Healing has therefore become one of Africa’s greatest needs. An emotionally unhealed man who lacks self-awareness, empathy, accountability, and emotional regulation often carries unresolved childhood conditioning into every area of his life. His marriage suffers. His children suffer. His workplace suffers. His community suffers. Leadership without emotional maturity often becomes control. Authority without accountability becomes oppression. Research on masculinities in African contexts suggests that rigid gender norms can discourage emotional vulnerability while reinforcing dominance and unequal power dynamics (Ratele, 2013).

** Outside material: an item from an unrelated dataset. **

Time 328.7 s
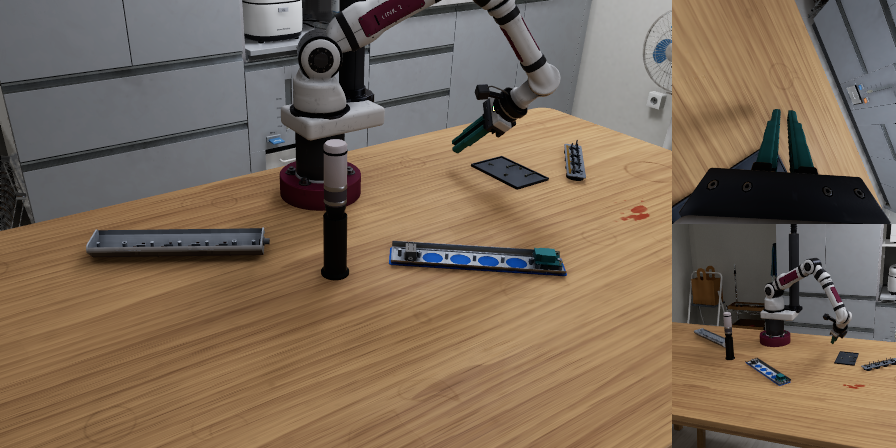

The consequences extend beyond the family. Children raised with entitlement frequently become adults who expect privilege without responsibility. When leadership is understood as being served rather than serving others, corruption becomes easier to justify, public trust declines, and institutions weaken. A nation cannot consistently produce ethical leaders if its homes fail to teach humility, empathy, discipline, and accountability.
The cycle can be broken, but only if we are willing to raise boys and girls differently. Boys should be taught to cook, clean, care for younger siblings, respect women, communicate their emotions, and accept responsibility for their actions. Domestic responsibilities should never be viewed as feminine tasks but as essential life skills that prepare every child for adulthood. At the same time, girls deserve opportunities to rest, pursue education, develop leadership skills, build financial independence, and grow without carrying the burden of serving everyone around them. When both boys and girls are raised with dignity, responsibility, and mutual respect, they become adults capable of building healthier marriages, stronger families, and more just societies.
Africa does not need another generation of entitled sons or exhausted daughters. It needs healed men who lead with humility, protect without controlling, and serve without expecting to be worshipped. It needs women who are educated, emotionally healthy, financially independent, and free to pursue their full potential. Healing is no longer optional; it is essential. If Africa is to become the continent it is destined to be, we must stop raising boys to believe they are entitled to service and start raising them to understand that true masculinity is demonstrated through responsibility, compassion, integrity, and accountability. At the same time, we must stop preparing girls merely to serve and instead prepare them to lead, innovate, create, and thrive. Only then will we begin to build balanced families, ethical leadership, healthier communities, and a stronger Africa for generations to come.
By:
Dr. Mimi Fatou Ceesay,
Journalist / Psychologist.
Marriage and Family Therapist.
References:
Gqola, P. D. (2015). Rape: A South African nightmare. MFBooks.
Mama, A. (1995). Beyond the Masks: Race, Gender and Subjectivity. Routledge.
Oyěwùmí, O. (1997). The Invention of Women: Making an African Sense of Western Gender Discourses. University of Minnesota Press.
Ratele, K. (2013). Masculinities Without Tradition. Wits University Press.